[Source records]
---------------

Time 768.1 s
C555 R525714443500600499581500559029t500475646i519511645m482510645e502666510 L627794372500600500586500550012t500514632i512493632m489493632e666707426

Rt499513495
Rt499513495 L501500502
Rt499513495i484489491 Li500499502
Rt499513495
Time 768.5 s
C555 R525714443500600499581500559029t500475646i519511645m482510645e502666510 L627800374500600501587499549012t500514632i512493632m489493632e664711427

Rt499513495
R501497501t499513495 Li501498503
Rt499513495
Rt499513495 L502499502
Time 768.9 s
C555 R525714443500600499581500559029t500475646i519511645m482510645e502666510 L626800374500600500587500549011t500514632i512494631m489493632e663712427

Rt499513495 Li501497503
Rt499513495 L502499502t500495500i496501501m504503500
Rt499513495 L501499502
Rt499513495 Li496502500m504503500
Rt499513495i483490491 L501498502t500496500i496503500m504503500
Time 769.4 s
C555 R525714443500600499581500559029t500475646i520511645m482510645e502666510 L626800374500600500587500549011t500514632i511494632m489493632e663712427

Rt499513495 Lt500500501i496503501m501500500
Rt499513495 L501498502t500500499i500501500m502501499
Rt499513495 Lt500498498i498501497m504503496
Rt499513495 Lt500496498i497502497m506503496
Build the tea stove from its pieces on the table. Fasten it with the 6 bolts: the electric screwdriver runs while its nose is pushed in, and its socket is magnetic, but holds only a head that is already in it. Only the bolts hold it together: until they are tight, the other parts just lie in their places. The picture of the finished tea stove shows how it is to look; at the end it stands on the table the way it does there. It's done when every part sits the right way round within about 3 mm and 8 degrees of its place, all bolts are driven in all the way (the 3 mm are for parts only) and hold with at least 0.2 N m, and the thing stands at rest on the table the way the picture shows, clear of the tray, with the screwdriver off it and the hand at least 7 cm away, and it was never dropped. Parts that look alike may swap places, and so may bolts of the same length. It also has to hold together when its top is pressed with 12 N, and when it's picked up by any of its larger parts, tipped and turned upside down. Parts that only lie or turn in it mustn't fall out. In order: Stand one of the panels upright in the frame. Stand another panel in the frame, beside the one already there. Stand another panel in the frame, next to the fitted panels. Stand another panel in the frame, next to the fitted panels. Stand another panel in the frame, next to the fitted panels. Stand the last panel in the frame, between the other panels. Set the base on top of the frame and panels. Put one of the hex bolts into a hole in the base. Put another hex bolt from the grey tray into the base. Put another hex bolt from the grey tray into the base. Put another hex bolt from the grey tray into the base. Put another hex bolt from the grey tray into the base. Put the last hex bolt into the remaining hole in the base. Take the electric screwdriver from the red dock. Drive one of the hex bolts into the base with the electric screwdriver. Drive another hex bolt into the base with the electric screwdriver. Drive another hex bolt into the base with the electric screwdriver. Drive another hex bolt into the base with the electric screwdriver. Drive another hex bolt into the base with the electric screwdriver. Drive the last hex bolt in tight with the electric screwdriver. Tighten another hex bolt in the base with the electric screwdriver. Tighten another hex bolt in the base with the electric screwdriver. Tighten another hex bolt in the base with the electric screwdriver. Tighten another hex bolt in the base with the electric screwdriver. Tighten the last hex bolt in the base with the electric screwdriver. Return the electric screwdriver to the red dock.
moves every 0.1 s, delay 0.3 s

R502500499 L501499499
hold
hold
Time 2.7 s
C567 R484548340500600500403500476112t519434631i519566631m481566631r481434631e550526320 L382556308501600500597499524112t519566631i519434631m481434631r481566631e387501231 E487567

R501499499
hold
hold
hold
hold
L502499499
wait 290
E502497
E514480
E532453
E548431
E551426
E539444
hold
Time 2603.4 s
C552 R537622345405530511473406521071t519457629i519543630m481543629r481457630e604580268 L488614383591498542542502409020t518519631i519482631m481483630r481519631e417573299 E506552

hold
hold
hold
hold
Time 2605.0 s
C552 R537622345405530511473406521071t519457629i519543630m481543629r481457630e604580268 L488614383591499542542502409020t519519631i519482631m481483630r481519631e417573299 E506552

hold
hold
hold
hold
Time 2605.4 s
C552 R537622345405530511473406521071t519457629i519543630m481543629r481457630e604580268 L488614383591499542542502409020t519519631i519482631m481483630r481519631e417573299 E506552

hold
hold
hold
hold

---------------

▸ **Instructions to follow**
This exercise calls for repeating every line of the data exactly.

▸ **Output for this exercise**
Time 768.1 s
C555 R525714443500600499581500559029t500475646i519511645m482510645e502666510 L627794372500600500586500550012t500514632i512493632m489493632e666707426

Rt499513495
Rt499513495 L501500502
Rt499513495i484489491 Li500499502
Rt499513495
Time 768.5 s
C555 R525714443500600499581500559029t500475646i519511645m482510645e502666510 L627800374500600501587499549012t500514632i512493632m489493632e664711427

Rt499513495
R501497501t499513495 Li501498503
Rt499513495
Rt499513495 L502499502
Time 768.9 s
C555 R525714443500600499581500559029t500475646i519511645m482510645e502666510 L626800374500600500587500549011t500514632i512494631m489493632e663712427

Rt499513495 Li501497503
Rt499513495 L502499502t500495500i496501501m504503500
Rt499513495 L501499502
Rt499513495 Li496502500m504503500
Rt499513495i483490491 L501498502t500496500i496503500m504503500
Time 769.4 s
C555 R525714443500600499581500559029t500475646i520511645m482510645e502666510 L626800374500600500587500549011t500514632i511494632m489493632e663712427

Rt499513495 Lt500500501i496503501m501500500
Rt499513495 L501498502t500500499i500501500m502501499
Rt499513495 Lt500498498i498501497m504503496
Rt499513495 Lt500496498i497502497m506503496
Build the tea stove from its pieces on the table. Fasten it with the 6 bolts: the electric screwdriver runs while its nose is pushed in, and its socket is magnetic, but holds only a head that is already in it. Only the bolts hold it together: until they are tight, the other parts just lie in their places. The picture of the finished tea stove shows how it is to look; at the end it stands on the table the way it does there. It's done when every part sits the right way round within about 3 mm and 8 degrees of its place, all bolts are driven in all the way (the 3 mm are for parts only) and hold with at least 0.2 N m, and the thing stands at rest on the table the way the picture shows, clear of the tray, with the screwdriver off it and the hand at least 7 cm away, and it was never dropped. Parts that look alike may swap places, and so may bolts of the same length. It also has to hold together when its top is pressed with 12 N, and when it's picked up by any of its larger parts, tipped and turned upside down. Parts that only lie or turn in it mustn't fall out. In order: Stand one of the panels upright in the frame. Stand another panel in the frame, beside the one already there. Stand another panel in the frame, next to the fitted panels. Stand another panel in the frame, next to the fitted panels. Stand another panel in the frame, next to the fitted panels. Stand the last panel in the frame, between the other panels. Set the base on top of the frame and panels. Put one of the hex bolts into a hole in the base. Put another hex bolt from the grey tray into the base. Put another hex bolt from the grey tray into the base. Put another hex bolt from the grey tray into the base. Put another hex bolt from the grey tray into the base. Put the last hex bolt into the remaining hole in the base. Take the electric screwdriver from the red dock. Drive one of the hex bolts into the base with the electric screwdriver. Drive another hex bolt into the base with the electric screwdriver. Drive another hex bolt into the base with the electric screwdriver. Drive another hex bolt into the base with the electric screwdriver. Drive another hex bolt into the base with the electric screwdriver. Drive the last hex bolt in tight with the electric screwdriver. Tighten another hex bolt in the base with the electric screwdriver. Tighten another hex bolt in the base with the electric screwdriver. Tighten another hex bolt in the base with the electric screwdriver. Tighten another hex bolt in the base with the electric screwdriver. Tighten the last hex bolt in the base with the electric screwdriver. Return the electric screwdriver to the red dock.
moves every 0.1 s, delay 0.3 s

R502500499 L501499499
hold
hold
Time 2.7 s
C567 R484548340500600500403500476112t519434631i519566631m481566631r481434631e550526320 L382556308501600500597499524112t519566631i519434631m481434631r481566631e387501231 E487567

R501499499
hold
hold
hold
hold
L502499499
wait 290
E502497
E514480
E532453
E548431
E551426
E539444
hold
Time 2603.4 s
C552 R537622345405530511473406521071t519457629i519543630m481543629r481457630e604580268 L488614383591498542542502409020t518519631i519482631m481483630r481519631e417573299 E506552

hold
hold
hold
hold
Time 2605.0 s
C552 R537622345405530511473406521071t519457629i519543630m481543629r481457630e604580268 L488614383591499542542502409020t519519631i519482631m481483630r481519631e417573299 E506552

hold
hold
hold
hold
Time 2605.4 s
C552 R537622345405530511473406521071t519457629i519543630m481543629r481457630e604580268 L488614383591499542542502409020t519519631i519482631m481483630r481519631e417573299 E506552

hold
hold
hold
hold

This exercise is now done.